1年以上を経て2013年8月にようやく復帰。長期休養の間に1000万下へ降級していたがひと叩きした後の神奈川新聞杯(1000万下)、ノベンバーS(1600万下)と東京1800mで連勝しオープン入り。半年空いて2014年になった5歳初戦は5月に同じく東京1800mのメイS(OP)出走し3連勝を飾った。
これだけ東京1800mが合っているのなら・・・当然秋初戦で狙うは毎日王冠。実力馬がおおよそ人気通りの結果を残す「府中の千八、展開要らず」……とはこの2014年はいかず、11番人気サンレイレーザーのガン逃げに翻弄され上位人気馬は総崩れ。スピルバーグは1着エアソミュール・2着サンレイレーザーとクビ・クビ差の3着に飛び込み、8-11-5番人気決着の荒れたレースとなった。
毎日王冠でも馬券内に食い込み、これはもう東京競馬場で勝負!と天皇賞(秋)(G1)に登録。しかし、勝鞍がオープン特別まででは賞金が……ギリッギリ足りた。惨敗の日本ダービー以来2年と少しぶりのGI出走である。
さてこの第150回天皇賞(秋)だが、1番人気はこの年の皐月賞馬イスラボニータ、日本ダービーも2着などキャリア8戦全連対と安定感を誇っていた。2番人気は同世代の馬たちをクラシックから先頭で引っ張り続けてきた鬼婦人ジェンティルドンナ、前年にジャスタウェイの大爆発の前に取り逃した天皇楯獲得へ鼻息も荒い。3番人気は春天連覇のフェノーメノ、2007年メイショウサムソン以来の天皇賞春秋連覇に挑む。4番人気は前年の菊花賞馬で春には産経大阪杯3着があるエピファネイア。他にGI馬はマイラーのカレンブラックヒルと引退間際のトーセンジョーダンといったメンツで、う~んまあ上位決着で堅いんじゃないの?といった下馬評のレースであった。
そんな中、近走好調と府中適性で穴を狙うなら……この馬か!というわけで、スピルバーグは重賞未勝利・賞金下位の立場ながら5番人気(11.0倍)とかなりの支持を集めていた。
内枠有利と言われる府中2000m[2]で、スピルバーグは絶好の2枠4番を引いてはいたが北村宏司はいつも通り末脚勝負の構えでスタートから下げて中団馬群を見る位置につける。カレンブラックヒルとオールカマーを勝って乗り込んできたマイネルラクリマが先頭を争い、1・2番人気のイスラボニータ・ジェンティルドンナが3番手グループ。1000m通過は60秒7とごく普通、そして直線ではイスラボニータがスムーズに前をかわして先頭に立ちジェンティルドンナは一旦進路に迷うもゴール前で最内の僅かな隙間から伸びてイスラボニータを捉えにかかる。……どっちが1着にしろこりゃ堅いな、あと3着になにが飛び込んでくるか……、というところで大外からスピルバーグがすっ飛んできた。そのままあっという間に2頭をまとめて抜き去り3/4馬身差を付けて先頭でゴール板を駆け抜け優勝。
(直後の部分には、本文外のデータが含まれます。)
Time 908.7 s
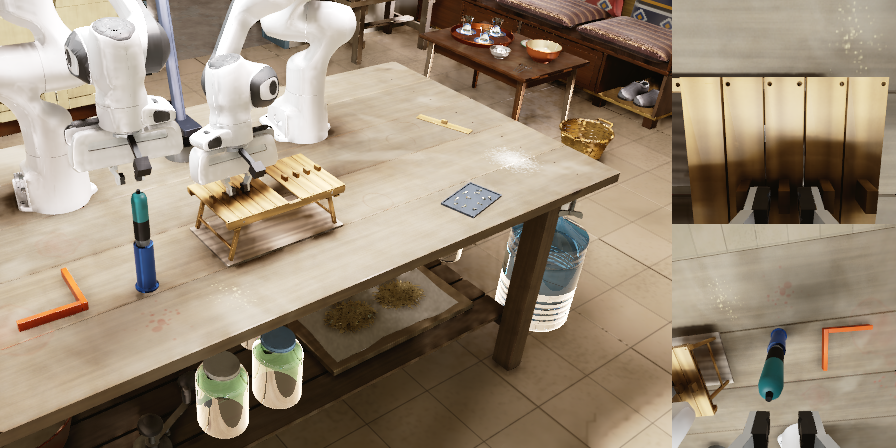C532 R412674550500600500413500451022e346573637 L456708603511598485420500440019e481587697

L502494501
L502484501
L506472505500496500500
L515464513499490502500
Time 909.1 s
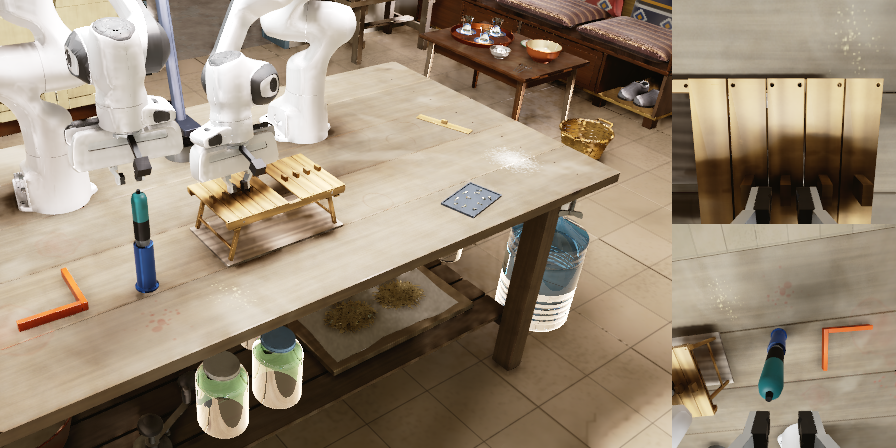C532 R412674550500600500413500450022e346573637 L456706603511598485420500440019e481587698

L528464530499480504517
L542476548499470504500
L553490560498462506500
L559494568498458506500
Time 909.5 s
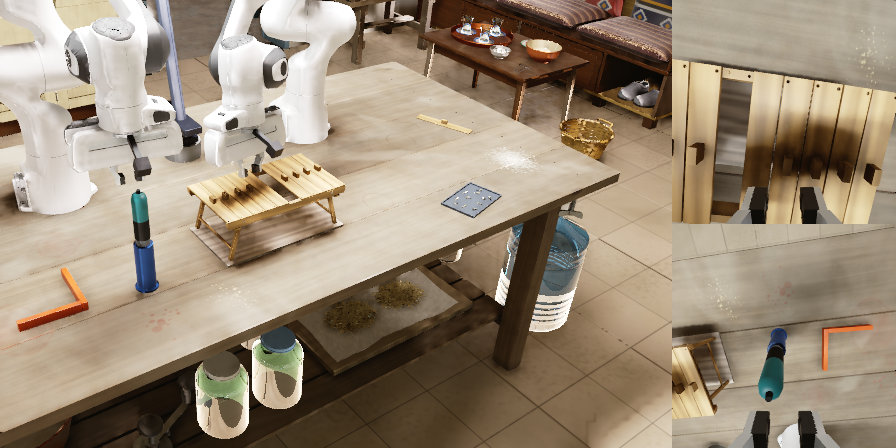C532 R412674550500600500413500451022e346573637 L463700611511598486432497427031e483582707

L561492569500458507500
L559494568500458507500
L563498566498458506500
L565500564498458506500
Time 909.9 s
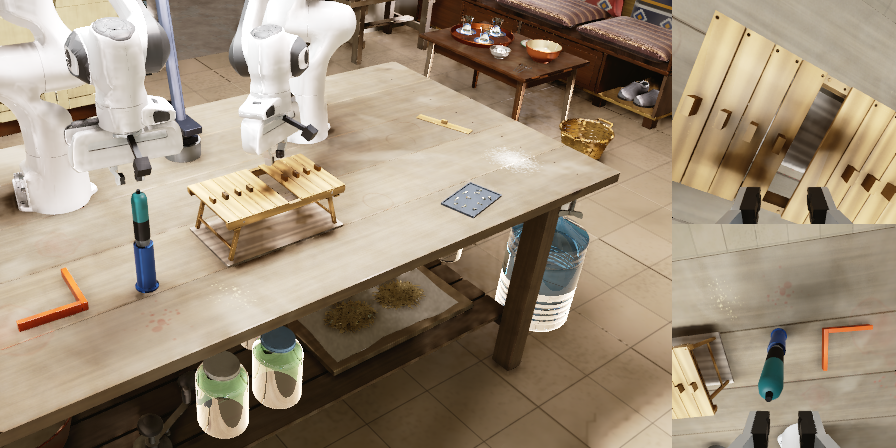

初重賞勝利がGI、馬主の山本氏にとっても所有馬のGI初制覇、そして藤沢和雄調教師にとっては2006年ヴィクトリアマイル(ダンスインザムード)以来8年振りのGI勝利となった。
余談だが、この2014年秋のGI戦線はスプリンターズSのスノードラゴンに始まり、秋華賞がショウナンパンドラ、菊花賞がトーホウジャッカルと「重賞未勝利馬がGI制覇」のレースが続きスピルバーグで4戦連続。続くエリザベス女王杯もラキシスが制し5連続まで続いた。
一挙にGI馬にのし上がったスピルバーグ。この勝利はディープインパクト産駒初の天皇賞制覇である。が、「ディープ産駒にニューヒーロー登場!」という感じにはあまりならなかった。「直線内ラチで詰まってなきゃドンナの勝ちだよ、戸崎がやらかした」「ボニータあれで勝てないのか、終いのキレがイマイチだな」等々…。要は周囲が上手くいかなかった中でのフロックと見られたのである。
次走はジャパンカップへ。1番人気は3連覇のかかるジェンティルドンナ、凱旋門賞から帰国したハープスターとジャスタウェイが参戦した分もあったがスピルバーグは秋天を下回る6番人気に留まっていた。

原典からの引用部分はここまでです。